由圖3可知，在2 931 cm－1和1 362 cm－1處有兩組吸收峰，該吸收峰分別代表了糖類化合物C—H伸縮振動和變角振動，而在3 420 cm－1處吸收峰則代表了糖類化合物O—H伸縮振動[17]，為多糖特征吸收峰[18]。950～1 250 cm－1范圍內有強吸收峰，表示其為呋喃單體。無810 cm－1和875 cm－1處吸收峰則表示不含甘露糖[18]。847 cm－1為α-D-Glc呋喃構型的特征吸收峰[17]，在890 cm－1處有吸收峰則表示分子中有β-D-Glc的C—H差相異構吸收峰，在圖3中只觀察到844 cm－1處有吸收峰，而890 cm－1處沒有觀察到吸收峰，表明PⅣ不含β-D-Glc單元，PⅣ的葡萄糖單元均為α-D-Glc呋喃構型。在822 cm－1處有吸收峰表示該多糖為α-（1→3）-鍵型[19]。有研究表明926、844、822 cm－1為α-（1→3）-D-葡聚糖的特征吸收峰[12]，本實驗可明顯地在929、844、821 cm－1處觀察到吸收峰，說明PⅣ為α-（1→3）-D-葡聚糖。

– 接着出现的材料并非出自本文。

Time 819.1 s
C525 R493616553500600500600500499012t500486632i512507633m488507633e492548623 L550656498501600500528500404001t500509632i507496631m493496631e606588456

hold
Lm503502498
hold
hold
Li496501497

為進一步確定PⅣ的鍵型，對PⅣ進行了1H-NMR分析。H1化學位移在4.4～4.9范圍之內為β-型，而在4.9～5.9范圍之內為a-型[20]。PⅣ的1H-NMR分析圖譜如圖4a所示，PⅣ的H1化學位移為5.11，在5.0～5.5之間，該結果進一步表明多糖PⅣ為α-型多糖。在13C-NMR譜圖中，異頭碳信號在90～110范圍之內，非異頭碳信號在60～85范圍之內。通過α鍵型連接的多糖其異頭碳（C1）信號在97～101左右，通過β鍵型連接的多糖其異頭碳（C1）信號在103～105左右[21]。PⅣ的13C-NMR分析圖譜如圖4b所示，從圖中可以看出C1的化學位移為101.61，這進一步表明PⅣ為α-型多糖。83.3是葡萄糖單元通過α-（1→3）連接的C-3化學位移信號[22]，在圖4b中可以觀察到83.92的化學位移信號，這表明PⅣ多糖中含有α-（1→3）-D-葡聚糖。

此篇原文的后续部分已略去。